Delight Springs

Thursday, April 5, 2018

Kant, Bentham, Hegel, Schopenhauer

I'm in conference-bound transit, but next week we'll get back to it... and to Fantasyland's connection of dots "from flying saucer obsessives to 9/11 truthers to Donald Trump, with detours including a sidetrip to Waco and a most unpleasant brief visit with Alex Jones. The briefer the better. In A&P, more Nature's God...

It's three Germans and an Englishman today in CoPhi, a reflection of my own heritage - or so family legend has it. I haven't checked with 23 and me. (Everyone I know who has, has been surprised or disappointed. Maybe it'd be best simply to claim the broadly and inclusively human heritage.)

[UPDATE: Now I have checked with 23andme, my Fathers Day gift last summer. No real surprises...]

But whatever the DNA says, I've tilted to the Anglo side of my lineage. I find quirky Jeremy Bentham more to my philosophical taste than any of the Teutons. "Greatest happiness for the greatest number" sounds like a worthy plan, so long as the rights of the lesser number are also respected. Plus, he named his walking sticks! (Dapple & Dobbin). Things in Themselves, Categorical Imperatives, historical zeitgeists, and pervasive pointless Wills hold less appeal, but seem to occupy a greater chunk of our curriculum.

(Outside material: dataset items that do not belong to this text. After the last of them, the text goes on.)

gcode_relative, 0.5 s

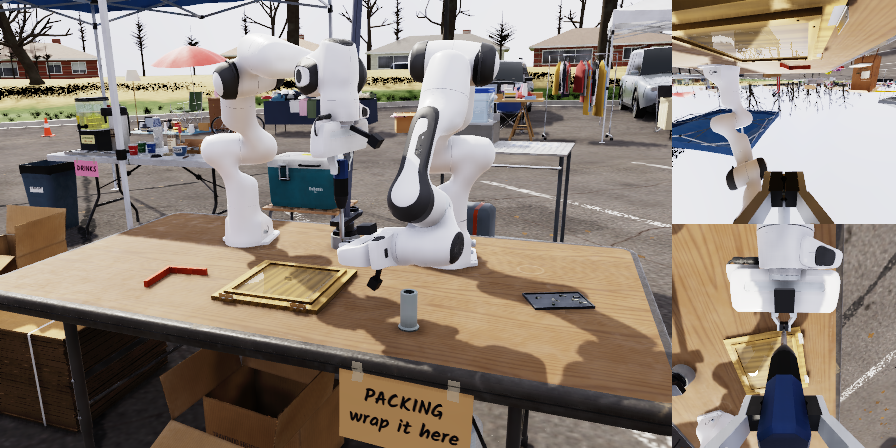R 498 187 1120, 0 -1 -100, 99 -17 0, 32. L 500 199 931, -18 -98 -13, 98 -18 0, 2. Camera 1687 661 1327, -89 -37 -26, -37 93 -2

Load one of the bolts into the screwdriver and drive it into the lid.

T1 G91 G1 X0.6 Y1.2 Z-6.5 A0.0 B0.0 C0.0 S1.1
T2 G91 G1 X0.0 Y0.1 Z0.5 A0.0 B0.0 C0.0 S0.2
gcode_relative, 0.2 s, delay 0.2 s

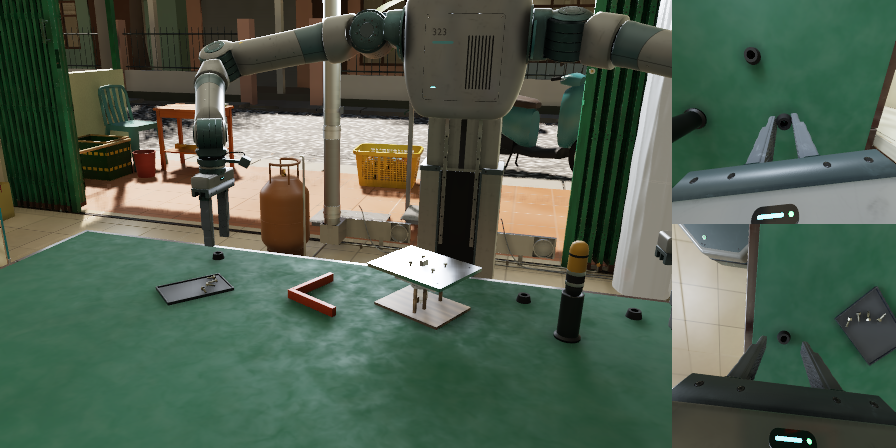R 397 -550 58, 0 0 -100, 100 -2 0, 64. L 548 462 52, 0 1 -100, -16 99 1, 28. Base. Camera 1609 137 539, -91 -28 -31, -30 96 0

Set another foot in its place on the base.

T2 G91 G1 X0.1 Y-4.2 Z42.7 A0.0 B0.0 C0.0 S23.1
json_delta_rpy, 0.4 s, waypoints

Immanuel Kant's noumenal/phenomenal distinction appears sensible, but doesn't it also take the appearances down a notch by implicit comparison? His analytic/synthetic & a priori/a posteriori distinctions are inescapable, in the philosophy curriculum, but in the real world it's not always clear where to draw the lines. His "great insight," that reason reveals the relevance of our own minds in structuring the world of our experience and knowledge, may or may not be correct. But his ringing exhortation to sapere aude, to have the courage to think, has to be. If we did, maybe we'd finally give peace a chance.

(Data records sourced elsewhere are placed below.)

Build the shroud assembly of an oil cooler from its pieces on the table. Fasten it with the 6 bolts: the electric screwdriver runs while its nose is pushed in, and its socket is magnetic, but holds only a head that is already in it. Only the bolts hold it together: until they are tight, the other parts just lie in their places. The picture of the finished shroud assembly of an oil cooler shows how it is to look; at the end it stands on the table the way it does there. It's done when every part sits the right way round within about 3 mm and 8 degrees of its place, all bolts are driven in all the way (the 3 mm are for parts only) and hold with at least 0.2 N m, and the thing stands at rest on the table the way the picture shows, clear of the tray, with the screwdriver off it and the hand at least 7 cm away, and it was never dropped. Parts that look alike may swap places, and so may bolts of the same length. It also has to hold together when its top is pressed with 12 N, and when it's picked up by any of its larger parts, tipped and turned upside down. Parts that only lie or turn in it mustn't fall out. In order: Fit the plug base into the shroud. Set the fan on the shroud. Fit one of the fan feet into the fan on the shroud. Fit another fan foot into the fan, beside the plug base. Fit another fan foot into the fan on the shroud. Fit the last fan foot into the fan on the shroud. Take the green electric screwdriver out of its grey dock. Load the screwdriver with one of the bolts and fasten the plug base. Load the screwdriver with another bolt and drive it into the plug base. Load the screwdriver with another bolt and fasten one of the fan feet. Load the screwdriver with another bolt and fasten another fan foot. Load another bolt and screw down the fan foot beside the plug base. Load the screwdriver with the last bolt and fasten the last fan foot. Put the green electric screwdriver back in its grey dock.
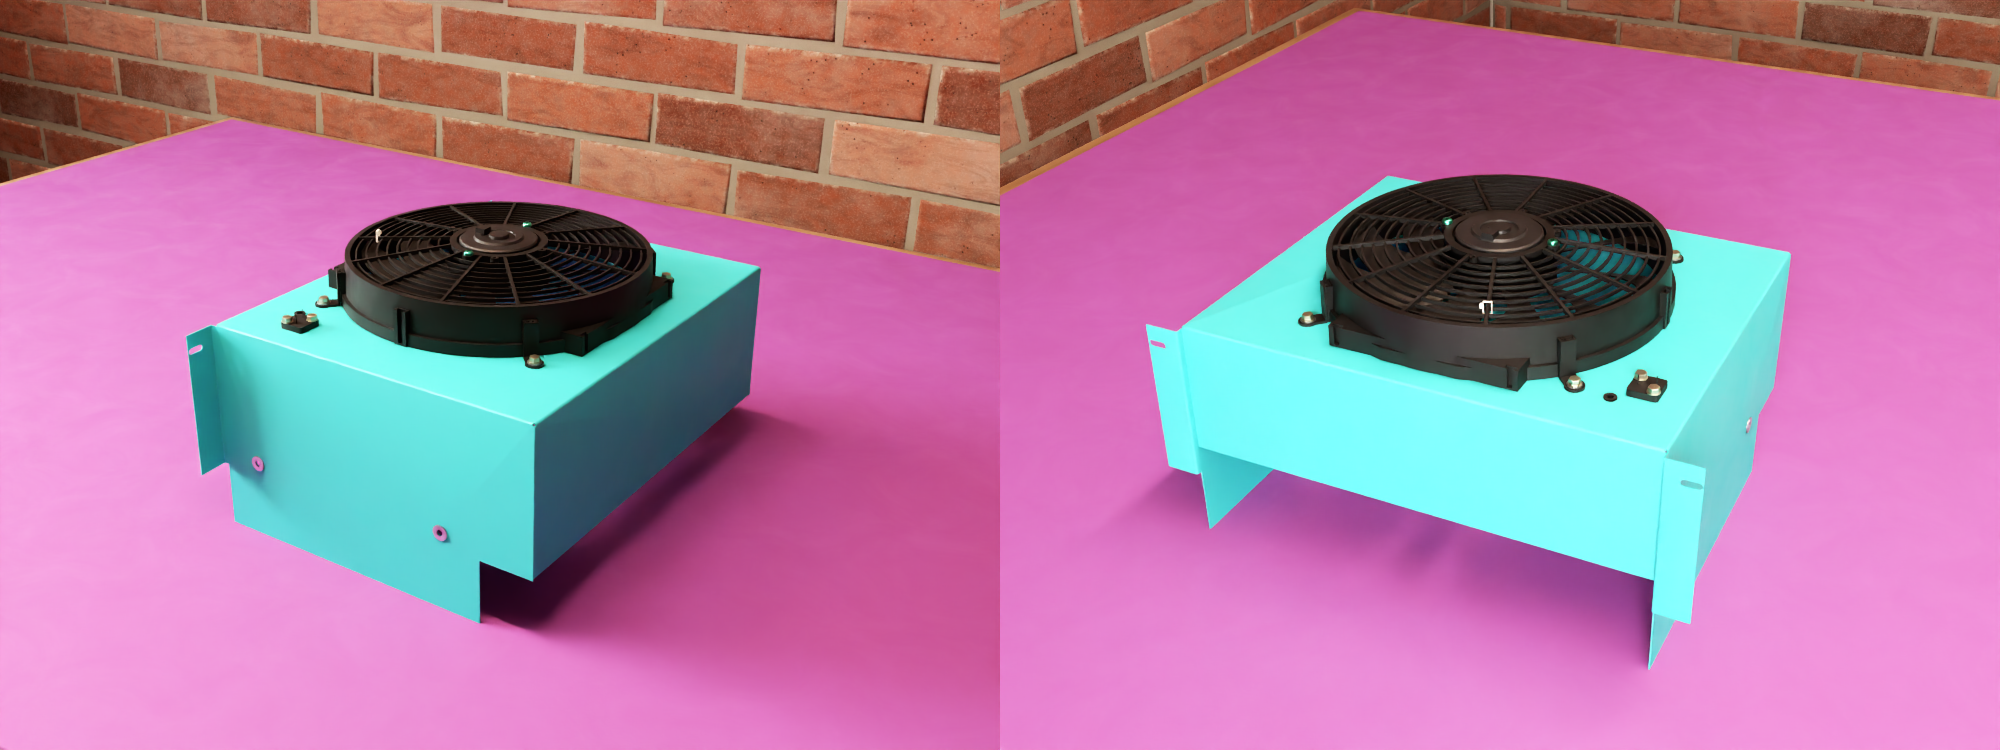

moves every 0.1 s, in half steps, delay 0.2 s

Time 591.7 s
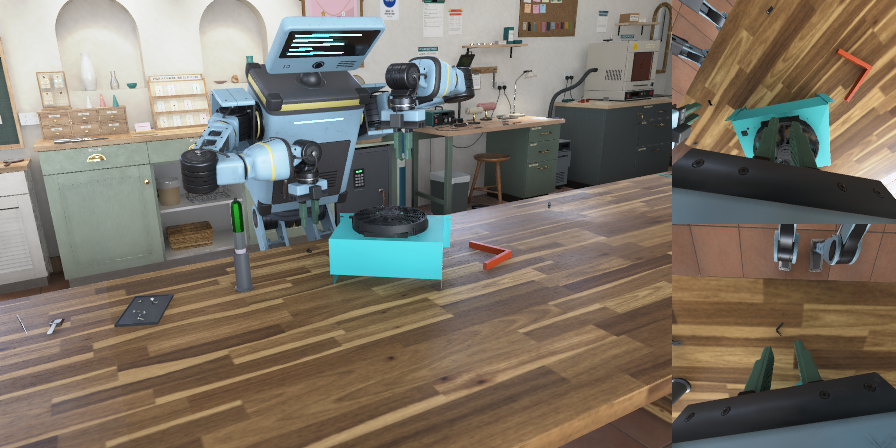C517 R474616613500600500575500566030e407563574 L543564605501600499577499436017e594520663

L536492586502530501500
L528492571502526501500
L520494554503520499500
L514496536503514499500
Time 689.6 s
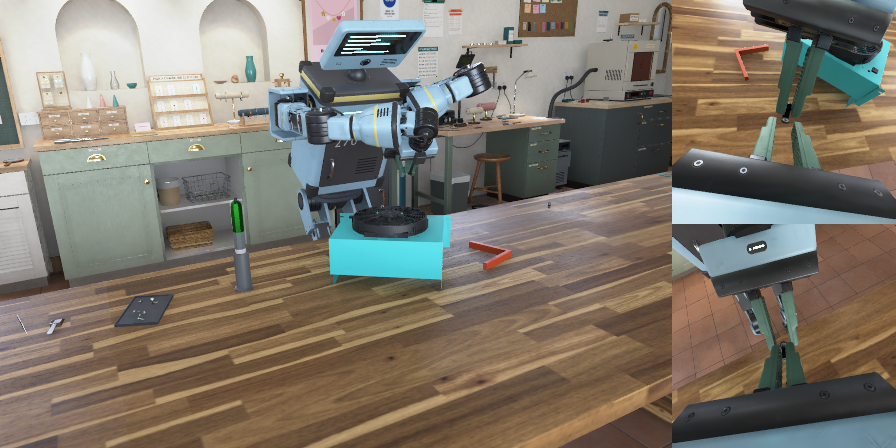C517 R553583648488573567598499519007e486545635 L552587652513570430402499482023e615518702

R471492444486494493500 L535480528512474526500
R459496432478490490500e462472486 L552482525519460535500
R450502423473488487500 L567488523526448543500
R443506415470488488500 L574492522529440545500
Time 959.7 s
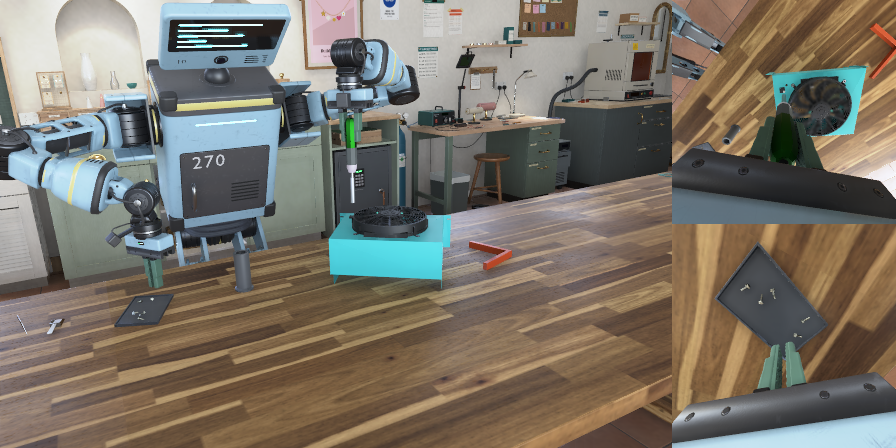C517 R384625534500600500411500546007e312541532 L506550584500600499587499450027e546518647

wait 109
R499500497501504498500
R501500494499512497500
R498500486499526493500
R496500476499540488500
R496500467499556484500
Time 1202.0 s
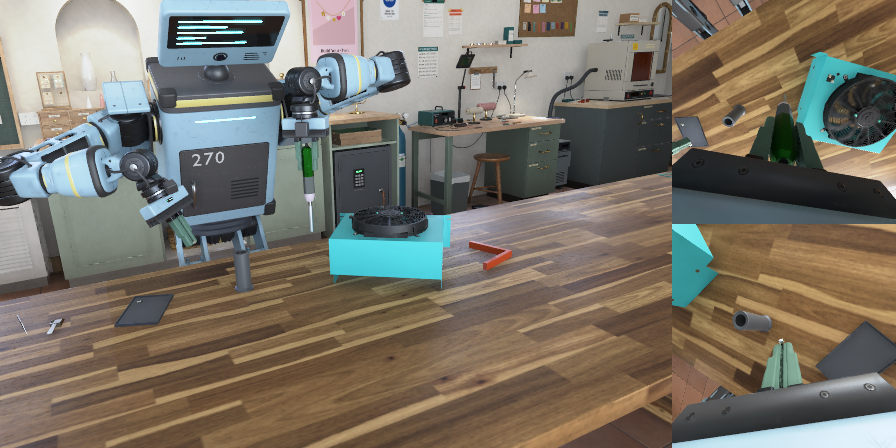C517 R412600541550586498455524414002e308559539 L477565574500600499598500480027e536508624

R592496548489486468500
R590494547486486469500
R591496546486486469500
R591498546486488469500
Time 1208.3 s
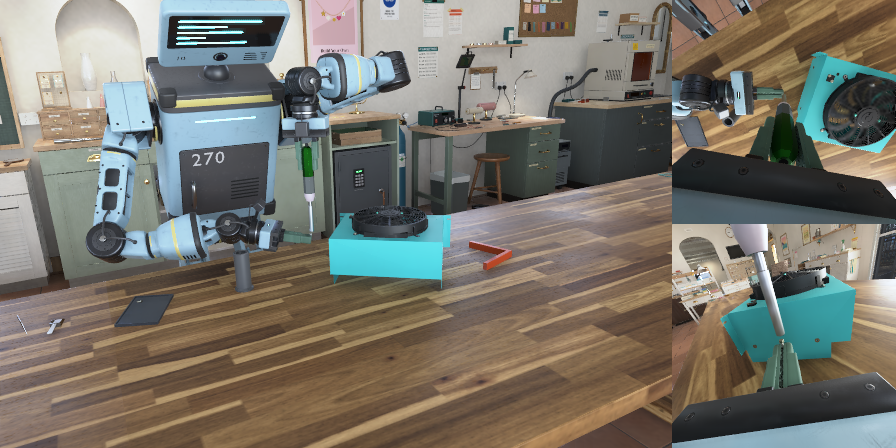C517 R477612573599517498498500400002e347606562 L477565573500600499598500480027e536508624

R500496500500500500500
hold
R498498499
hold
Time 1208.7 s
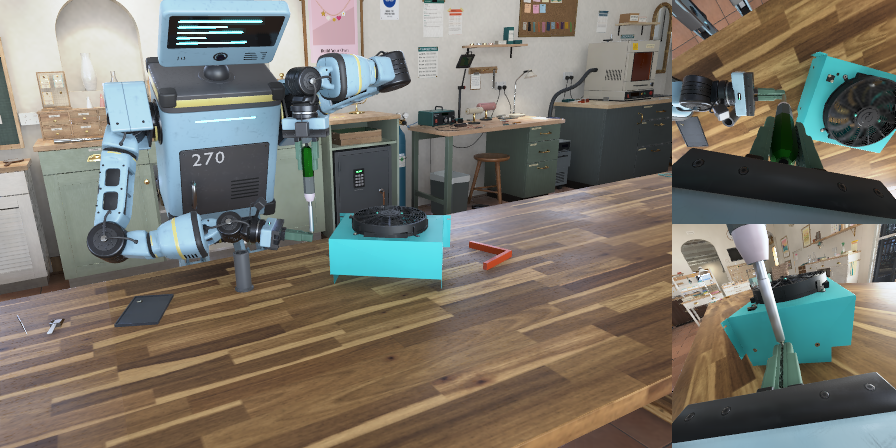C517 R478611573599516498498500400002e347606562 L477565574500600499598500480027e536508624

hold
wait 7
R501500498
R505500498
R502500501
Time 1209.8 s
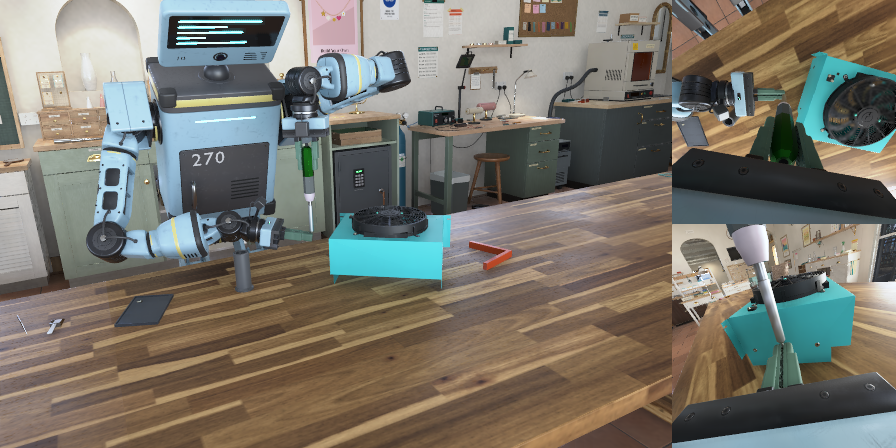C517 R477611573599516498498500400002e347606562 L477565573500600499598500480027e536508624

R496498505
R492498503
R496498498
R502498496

Kant's moral philosophy requires either courage or insensitivity, declaring the normal range of human sympathy - the source of David Hume's morality - irrelevant. If you do the right thing for any reason other than dutiful reason, he says, you're wrong. That can't be right, can it?

Never lie. Ever. In any circumstances. That advisory marks Kant as the un-Trumpiest ethicist of all. No general principle can rationally endorse behavior that, universalized, would destroy the very practice it purports to govern. If we lie, we destroy the possibility of credibly telling the truth.  But our duty to truth is absolute, our imperative is categorical. Consequences be damned. What evildoers do with the truth is no concern of ours. Really?

Which brings us to friend Bentham, for whom positive consequences are to be treasured more than anything. His Greatest Happiness principle has its heart in the right place, the place where happy consequences ensue for as many of us as we can manage. Calculate everyone's felicity. But to do that, you can't also say that individual rights are "nonsense on stilts."

Another apparently-false legend is that it made Jeremy so happy to contemplate an eternity of staff meetings that his will stipulated the presence of his auto-icon at council meetings of the University College of London. Too bad. I've been present in the mode of absence at a few academic confabs too, without the excuse of being an immobilized ex-utilitarian.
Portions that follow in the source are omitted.